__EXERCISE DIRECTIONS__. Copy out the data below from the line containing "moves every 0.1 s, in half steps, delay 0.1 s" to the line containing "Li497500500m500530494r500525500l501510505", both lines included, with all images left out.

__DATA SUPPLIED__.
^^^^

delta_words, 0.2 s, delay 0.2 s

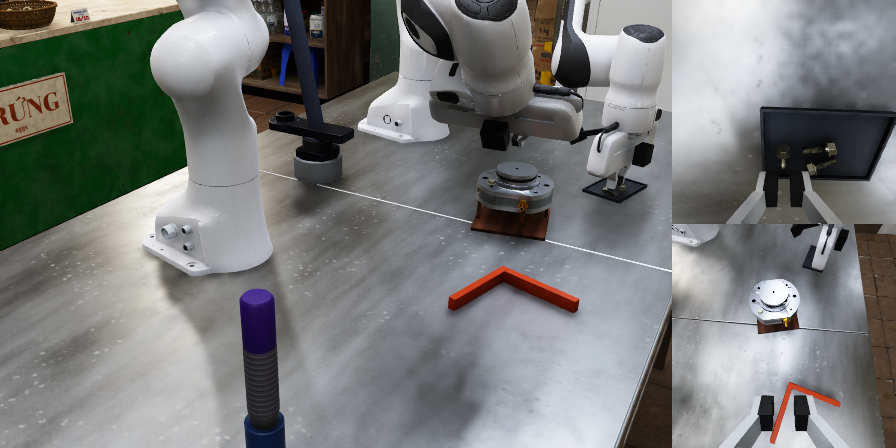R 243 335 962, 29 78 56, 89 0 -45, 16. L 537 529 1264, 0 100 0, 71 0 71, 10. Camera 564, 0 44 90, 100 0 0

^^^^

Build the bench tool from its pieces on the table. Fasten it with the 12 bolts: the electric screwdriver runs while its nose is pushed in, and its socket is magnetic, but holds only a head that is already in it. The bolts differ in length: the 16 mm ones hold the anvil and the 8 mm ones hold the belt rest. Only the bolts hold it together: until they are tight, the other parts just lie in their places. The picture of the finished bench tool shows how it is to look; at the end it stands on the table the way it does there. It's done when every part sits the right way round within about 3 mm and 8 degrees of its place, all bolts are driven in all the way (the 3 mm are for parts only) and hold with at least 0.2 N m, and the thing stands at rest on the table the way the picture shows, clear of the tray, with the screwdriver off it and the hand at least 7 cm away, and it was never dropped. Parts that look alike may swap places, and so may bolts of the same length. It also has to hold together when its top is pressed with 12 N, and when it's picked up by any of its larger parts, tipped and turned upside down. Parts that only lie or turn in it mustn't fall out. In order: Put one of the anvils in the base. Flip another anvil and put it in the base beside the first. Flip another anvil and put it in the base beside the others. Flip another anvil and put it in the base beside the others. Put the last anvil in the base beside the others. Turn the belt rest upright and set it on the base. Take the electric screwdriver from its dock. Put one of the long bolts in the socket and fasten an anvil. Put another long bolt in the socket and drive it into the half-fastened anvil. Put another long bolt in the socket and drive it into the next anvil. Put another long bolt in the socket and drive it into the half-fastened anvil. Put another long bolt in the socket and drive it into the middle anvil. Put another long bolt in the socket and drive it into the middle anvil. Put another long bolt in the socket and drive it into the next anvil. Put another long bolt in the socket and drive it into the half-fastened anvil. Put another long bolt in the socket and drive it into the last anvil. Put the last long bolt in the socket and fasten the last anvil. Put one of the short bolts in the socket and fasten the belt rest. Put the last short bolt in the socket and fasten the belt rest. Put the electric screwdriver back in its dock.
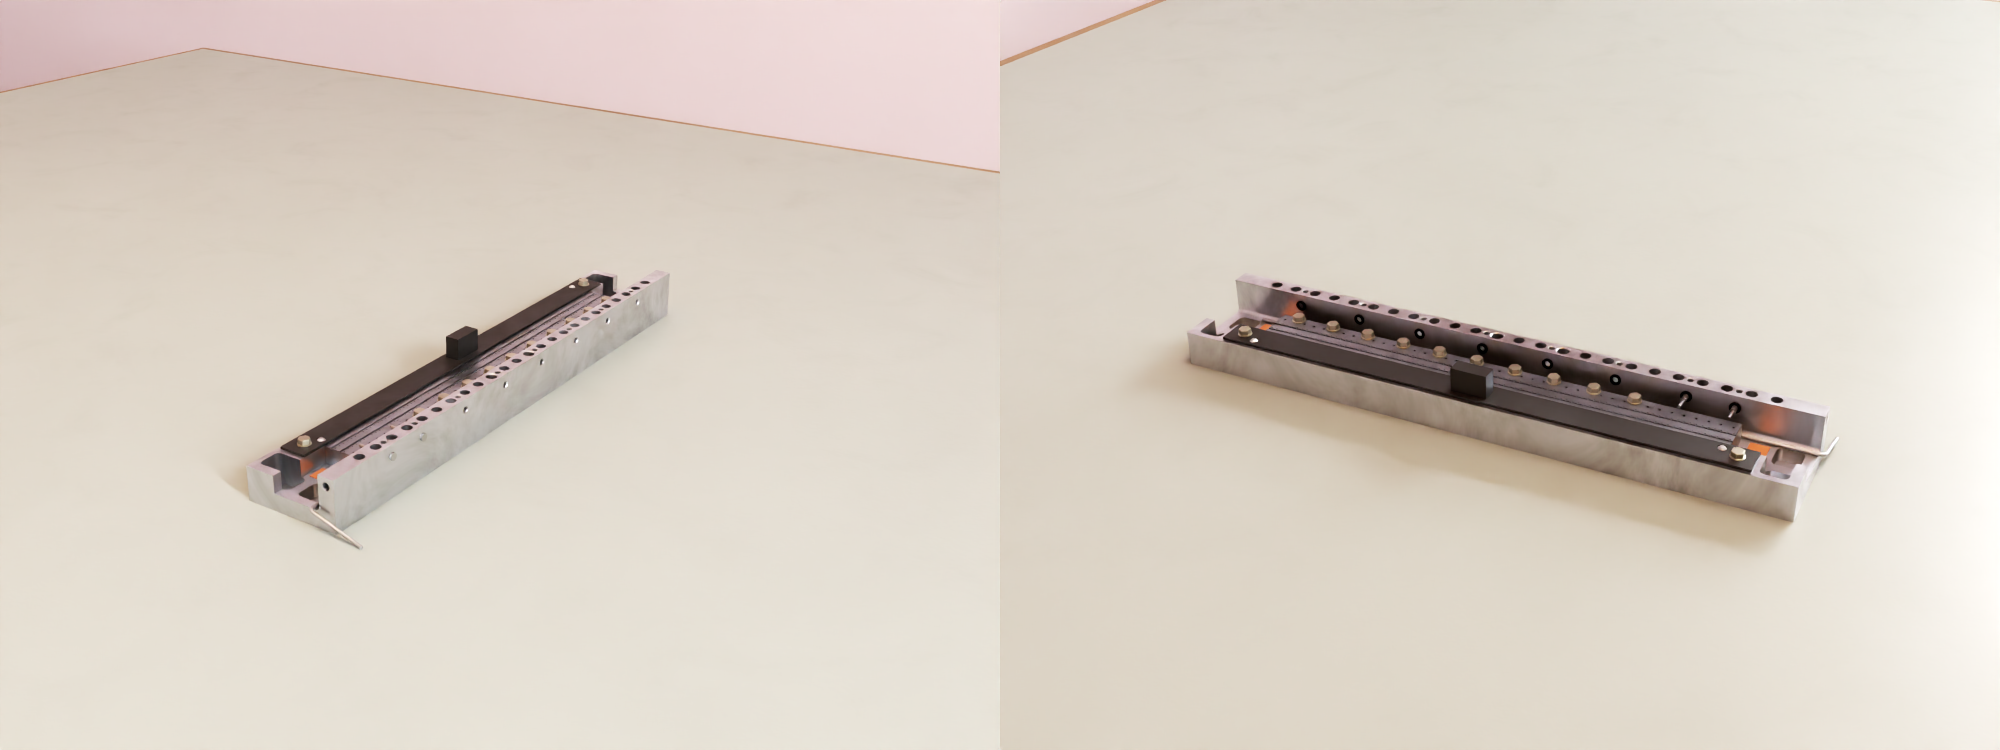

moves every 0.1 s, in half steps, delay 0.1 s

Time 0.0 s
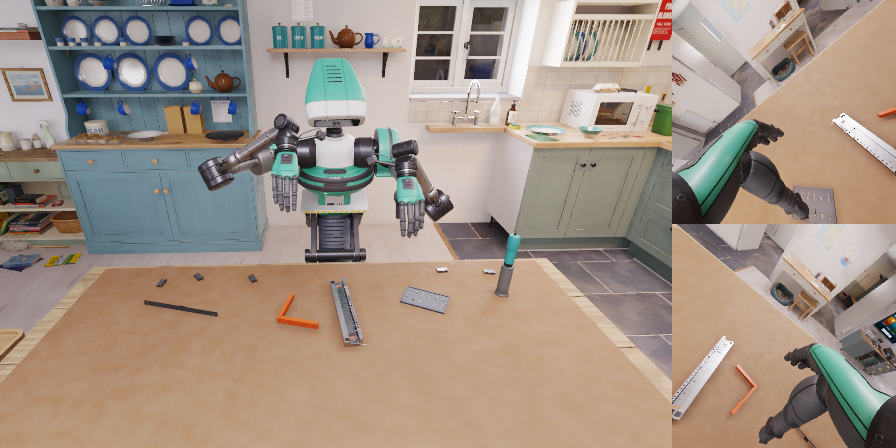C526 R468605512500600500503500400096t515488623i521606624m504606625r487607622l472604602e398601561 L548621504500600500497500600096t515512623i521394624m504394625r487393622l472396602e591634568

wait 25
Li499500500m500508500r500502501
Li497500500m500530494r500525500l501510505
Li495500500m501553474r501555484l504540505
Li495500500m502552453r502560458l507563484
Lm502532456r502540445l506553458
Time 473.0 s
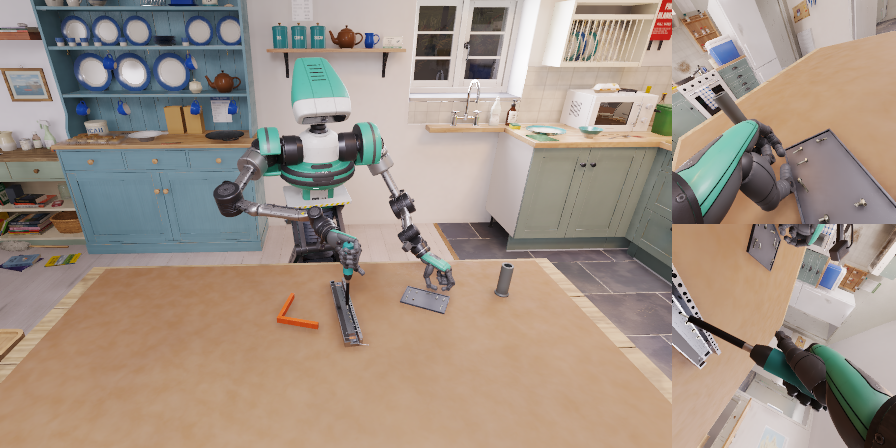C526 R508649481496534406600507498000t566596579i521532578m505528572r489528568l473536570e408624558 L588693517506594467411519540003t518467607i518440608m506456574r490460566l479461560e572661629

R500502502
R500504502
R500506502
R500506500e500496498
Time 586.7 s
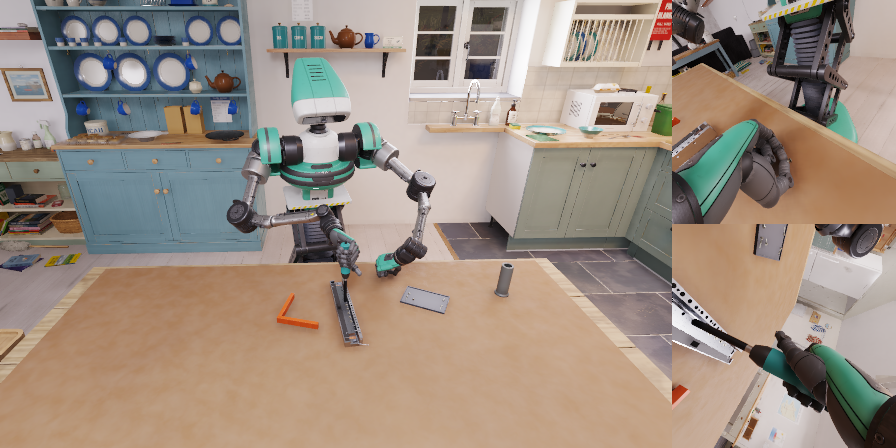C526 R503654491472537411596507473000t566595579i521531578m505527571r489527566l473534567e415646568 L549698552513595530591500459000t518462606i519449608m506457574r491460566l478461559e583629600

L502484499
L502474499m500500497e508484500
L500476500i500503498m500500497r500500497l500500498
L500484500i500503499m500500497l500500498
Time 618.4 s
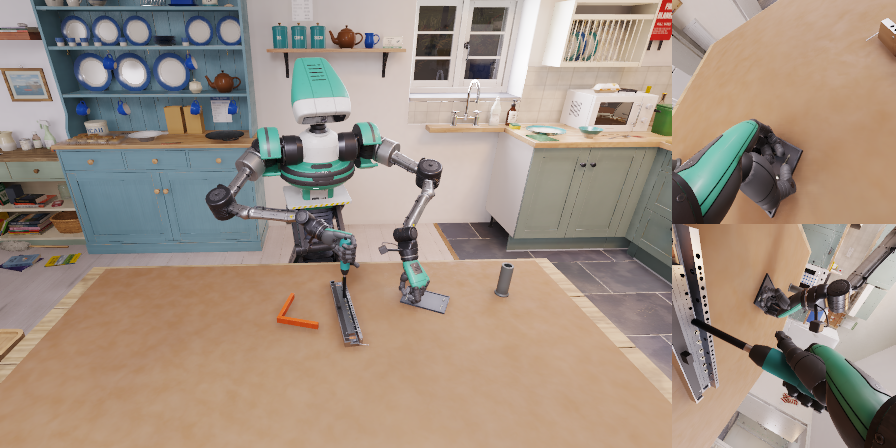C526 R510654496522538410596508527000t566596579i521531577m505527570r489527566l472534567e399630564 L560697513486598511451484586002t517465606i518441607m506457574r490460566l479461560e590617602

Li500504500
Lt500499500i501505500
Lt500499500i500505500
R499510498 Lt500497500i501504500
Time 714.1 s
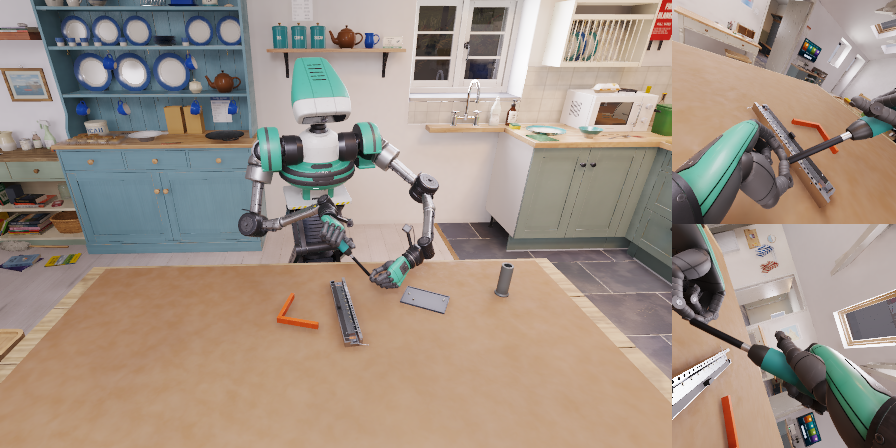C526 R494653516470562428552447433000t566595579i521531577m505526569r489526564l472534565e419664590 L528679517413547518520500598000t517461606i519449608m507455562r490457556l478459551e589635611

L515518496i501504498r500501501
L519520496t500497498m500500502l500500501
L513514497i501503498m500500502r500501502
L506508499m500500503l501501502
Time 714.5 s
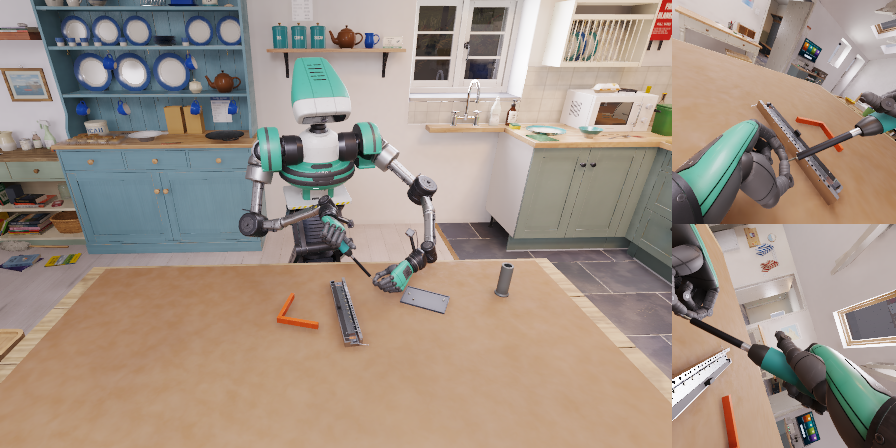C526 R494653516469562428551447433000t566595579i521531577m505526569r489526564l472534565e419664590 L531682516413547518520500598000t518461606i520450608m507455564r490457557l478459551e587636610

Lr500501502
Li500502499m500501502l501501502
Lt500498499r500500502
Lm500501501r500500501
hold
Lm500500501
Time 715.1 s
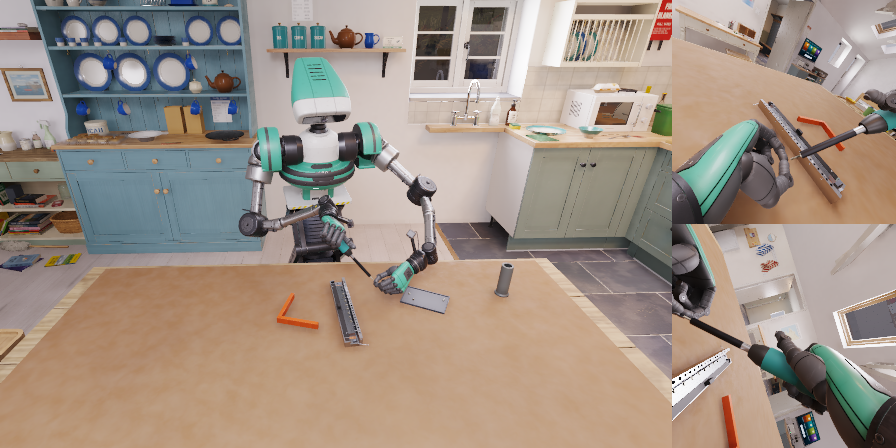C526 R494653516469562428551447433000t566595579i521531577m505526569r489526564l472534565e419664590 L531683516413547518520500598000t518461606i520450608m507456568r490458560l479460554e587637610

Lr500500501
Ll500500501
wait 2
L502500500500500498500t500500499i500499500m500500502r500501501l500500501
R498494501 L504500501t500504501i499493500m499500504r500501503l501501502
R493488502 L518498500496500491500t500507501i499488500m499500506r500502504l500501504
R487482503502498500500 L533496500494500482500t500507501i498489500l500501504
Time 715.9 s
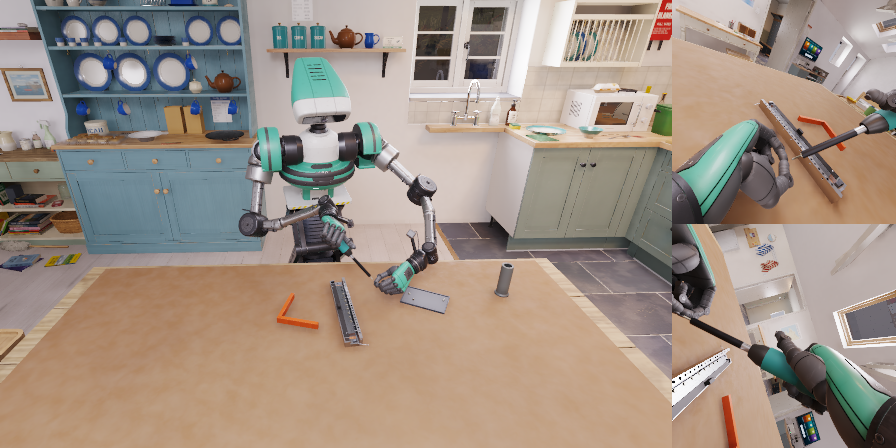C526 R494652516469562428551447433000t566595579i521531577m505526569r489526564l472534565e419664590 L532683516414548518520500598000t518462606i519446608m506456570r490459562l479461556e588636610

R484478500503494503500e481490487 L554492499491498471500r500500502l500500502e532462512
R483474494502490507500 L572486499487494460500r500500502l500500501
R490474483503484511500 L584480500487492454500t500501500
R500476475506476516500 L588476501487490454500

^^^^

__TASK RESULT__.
moves every 0.1 s, in half steps, delay 0.1 s

Time 0.0 s
C526 R468605512500600500503500400096t515488623i521606624m504606625r487607622l472604602e398601561 L548621504500600500497500600096t515512623i521394624m504394625r487393622l472396602e591634568

wait 25
Li499500500m500508500r500502501
Li497500500m500530494r500525500l501510505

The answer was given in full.